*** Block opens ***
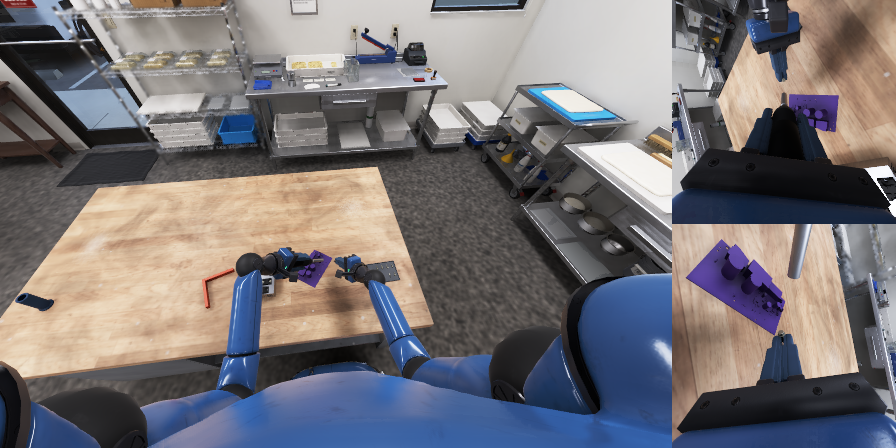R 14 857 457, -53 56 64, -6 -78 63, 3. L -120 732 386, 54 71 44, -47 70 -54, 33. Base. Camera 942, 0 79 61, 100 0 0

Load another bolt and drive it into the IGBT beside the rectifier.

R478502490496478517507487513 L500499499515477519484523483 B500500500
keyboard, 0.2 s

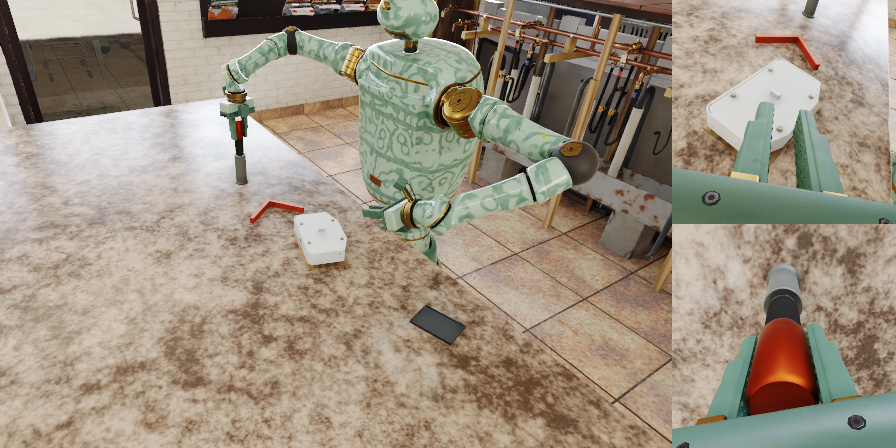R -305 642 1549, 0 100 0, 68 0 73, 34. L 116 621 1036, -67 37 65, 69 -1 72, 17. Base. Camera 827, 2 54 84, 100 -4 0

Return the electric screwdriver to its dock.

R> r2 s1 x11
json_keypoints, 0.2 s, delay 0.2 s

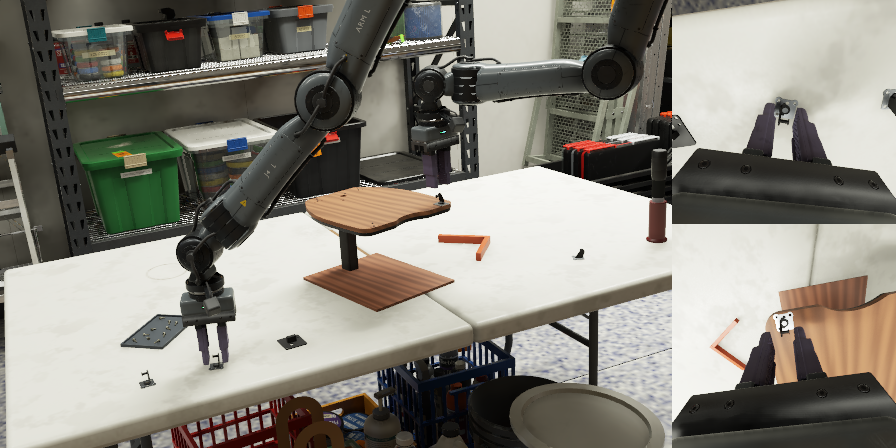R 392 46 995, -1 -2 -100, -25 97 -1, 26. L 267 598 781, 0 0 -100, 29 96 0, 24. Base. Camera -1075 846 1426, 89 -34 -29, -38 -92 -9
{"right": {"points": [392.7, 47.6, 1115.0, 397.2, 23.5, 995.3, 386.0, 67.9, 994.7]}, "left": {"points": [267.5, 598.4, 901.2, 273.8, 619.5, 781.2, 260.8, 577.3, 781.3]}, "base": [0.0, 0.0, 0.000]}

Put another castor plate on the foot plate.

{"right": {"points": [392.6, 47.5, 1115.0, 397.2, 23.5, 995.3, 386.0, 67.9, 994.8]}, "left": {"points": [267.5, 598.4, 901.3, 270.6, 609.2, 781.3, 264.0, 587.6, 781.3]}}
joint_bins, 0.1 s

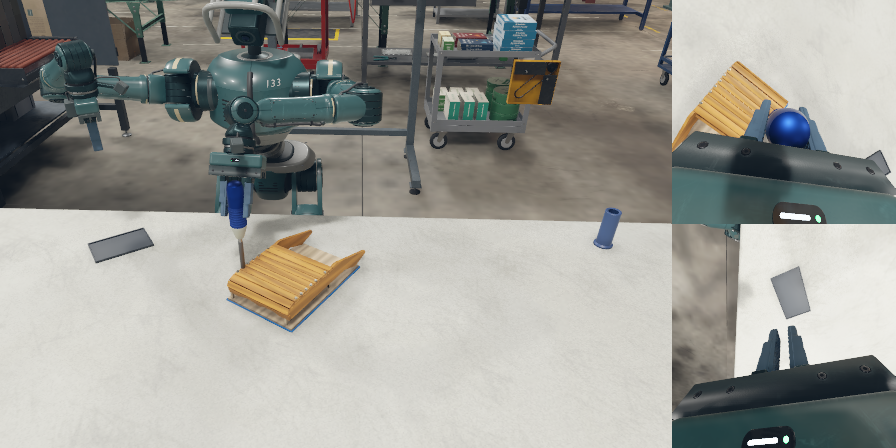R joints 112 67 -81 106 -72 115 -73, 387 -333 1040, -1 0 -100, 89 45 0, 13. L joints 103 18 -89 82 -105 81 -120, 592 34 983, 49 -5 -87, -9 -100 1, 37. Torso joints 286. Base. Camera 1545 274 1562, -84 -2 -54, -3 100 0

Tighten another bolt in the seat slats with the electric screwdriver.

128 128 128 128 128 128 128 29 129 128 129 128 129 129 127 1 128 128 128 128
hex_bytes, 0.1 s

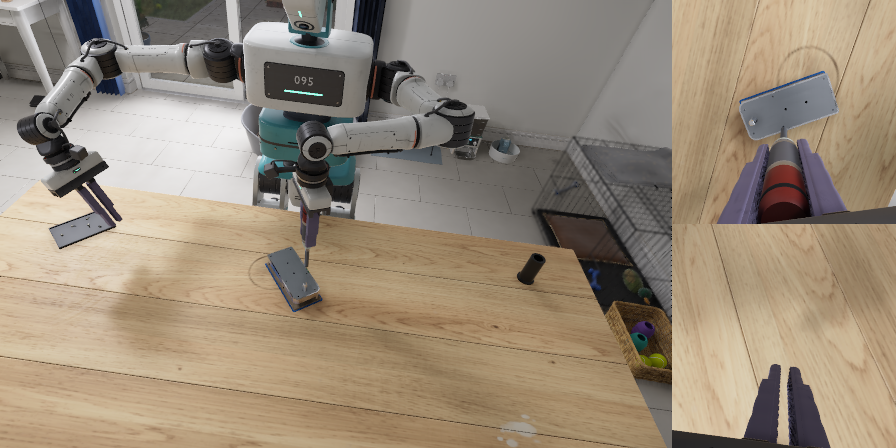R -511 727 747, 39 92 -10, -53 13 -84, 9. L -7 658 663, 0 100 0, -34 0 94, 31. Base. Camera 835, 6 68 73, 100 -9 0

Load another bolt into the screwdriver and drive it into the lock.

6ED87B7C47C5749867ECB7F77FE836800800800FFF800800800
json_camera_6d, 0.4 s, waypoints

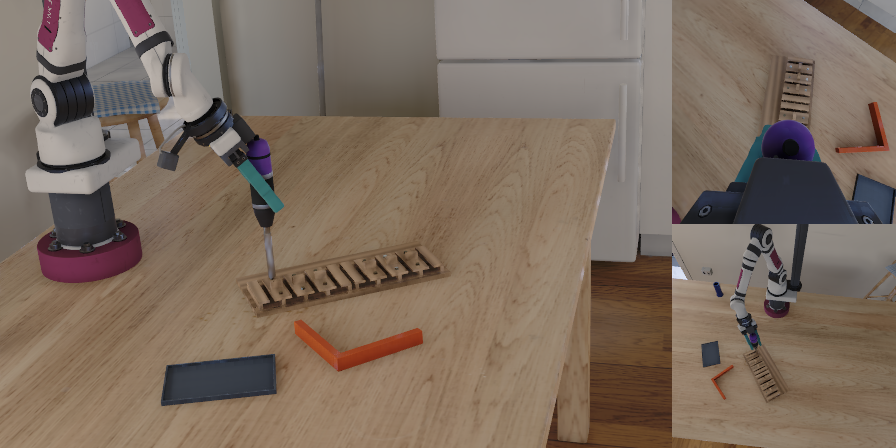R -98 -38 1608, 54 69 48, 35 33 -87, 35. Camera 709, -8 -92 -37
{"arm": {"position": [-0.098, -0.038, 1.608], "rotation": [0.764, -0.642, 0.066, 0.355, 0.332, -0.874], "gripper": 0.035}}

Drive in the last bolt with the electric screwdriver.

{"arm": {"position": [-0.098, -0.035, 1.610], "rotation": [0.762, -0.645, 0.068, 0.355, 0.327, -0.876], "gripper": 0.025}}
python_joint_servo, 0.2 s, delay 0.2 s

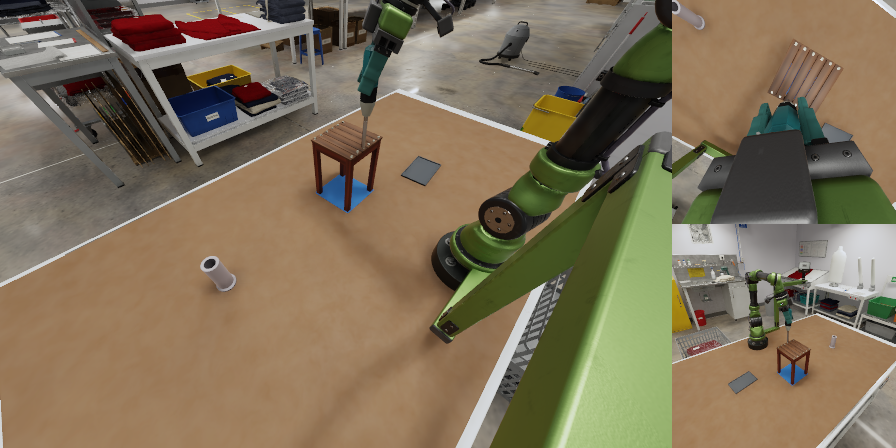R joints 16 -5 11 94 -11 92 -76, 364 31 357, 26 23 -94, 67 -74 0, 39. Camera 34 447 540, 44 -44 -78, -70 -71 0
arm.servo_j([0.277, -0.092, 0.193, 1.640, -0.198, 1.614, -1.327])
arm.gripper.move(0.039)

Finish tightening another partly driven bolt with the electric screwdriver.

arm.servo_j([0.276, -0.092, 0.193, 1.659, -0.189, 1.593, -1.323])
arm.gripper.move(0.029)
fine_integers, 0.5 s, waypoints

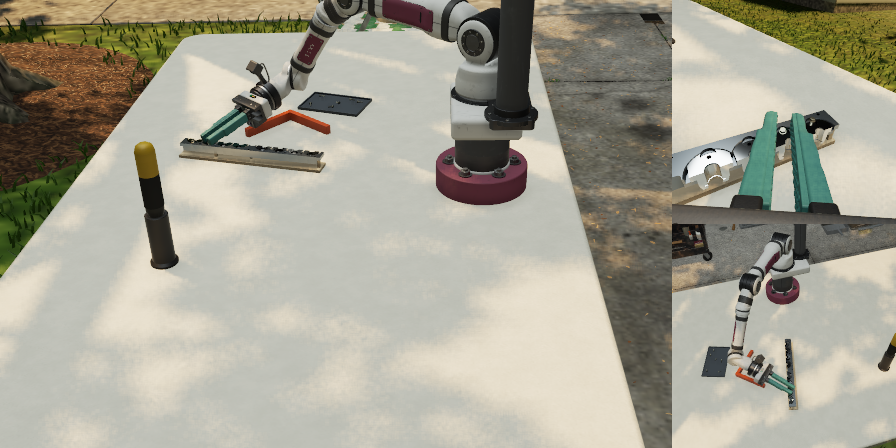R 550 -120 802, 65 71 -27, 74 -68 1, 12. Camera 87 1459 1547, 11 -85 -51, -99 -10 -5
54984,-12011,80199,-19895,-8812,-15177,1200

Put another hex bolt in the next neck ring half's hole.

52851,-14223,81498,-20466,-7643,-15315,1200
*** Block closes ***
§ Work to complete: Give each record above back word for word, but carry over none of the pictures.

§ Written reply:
R 14 857 457, -53 56 64, -6 -78 63, 3. L -120 732 386, 54 71 44, -47 70 -54, 33. Base. Camera 942, 0 79 61, 100 0 0

Load another bolt and drive it into the IGBT beside the rectifier.

R478502490496478517507487513 L500499499515477519484523483 B500500500
keyboard, 0.2 s

R -305 642 1549, 0 100 0, 68 0 73, 34. L 116 621 1036, -67 37 65, 69 -1 72, 17. Base. Camera 827, 2 54 84, 100 -4 0

Return the electric screwdriver to its dock.

R> r2 s1 x11
json_keypoints, 0.2 s, delay 0.2 s

R 392 46 995, -1 -2 -100, -25 97 -1, 26. L 267 598 781, 0 0 -100, 29 96 0, 24. Base. Camera -1075 846 1426, 89 -34 -29, -38 -92 -9
{"right": {"points": [392.7, 47.6, 1115.0, 397.2, 23.5, 995.3, 386.0, 67.9, 994.7]}, "left": {"points": [267.5, 598.4, 901.2, 273.8, 619.5, 781.2, 260.8, 577.3, 781.3]}, "base": [0.0, 0.0, 0.000]}

Put another castor plate on the foot plate.

{"right": {"points": [392.6, 47.5, 1115.0, 397.2, 23.5, 995.3, 386.0, 67.9, 994.8]}, "left": {"points": [267.5, 598.4, 901.3, 270.6, 609.2, 781.3, 264.0, 587.6, 781.3]}}
joint_bins, 0.1 s

R joints 112 67 -81 106 -72 115 -73, 387 -333 1040, -1 0 -100, 89 45 0, 13. L joints 103 18 -89 82 -105 81 -120, 592 34 983, 49 -5 -87, -9 -100 1, 37. Torso joints 286. Base. Camera 1545 274 1562, -84 -2 -54, -3 100 0

Tighten another bolt in the seat slats with the electric screwdriver.

128 128 128 128 128 128 128 29 129 128 129 128 129 129 127 1 128 128 128 128
hex_bytes, 0.1 s

R -511 727 747, 39 92 -10, -53 13 -84, 9. L -7 658 663, 0 100 0, -34 0 94, 31. Base. Camera 835, 6 68 73, 100 -9 0

Load another bolt into the screwdriver and drive it into the lock.

6ED87B7C47C5749867ECB7F77FE836800800800FFF800800800
json_camera_6d, 0.4 s, waypoints

R -98 -38 1608, 54 69 48, 35 33 -87, 35. Camera 709, -8 -92 -37
{"arm": {"position": [-0.098, -0.038, 1.608], "rotation": [0.764, -0.642, 0.066, 0.355, 0.332, -0.874], "gripper": 0.035}}

Drive in the last bolt with the electric screwdriver.

{"arm": {"position": [-0.098, -0.035, 1.610], "rotation": [0.762, -0.645, 0.068, 0.355, 0.327, -0.876], "gripper": 0.025}}
python_joint_servo, 0.2 s, delay 0.2 s

R joints 16 -5 11 94 -11 92 -76, 364 31 357, 26 23 -94, 67 -74 0, 39. Camera 34 447 540, 44 -44 -78, -70 -71 0
arm.servo_j([0.277, -0.092, 0.193, 1.640, -0.198, 1.614, -1.327])
arm.gripper.move(0.039)

Finish tightening another partly driven bolt with the electric screwdriver.

arm.servo_j([0.276, -0.092, 0.193, 1.659, -0.189, 1.593, -1.323])
arm.gripper.move(0.029)
fine_integers, 0.5 s, waypoints

R 550 -120 802, 65 71 -27, 74 -68 1, 12. Camera 87 1459 1547, 11 -85 -51, -99 -10 -5
54984,-12011,80199,-19895,-8812,-15177,1200

Put another hex bolt in the next neck ring half's hole.

52851,-14223,81498,-20466,-7643,-15315,1200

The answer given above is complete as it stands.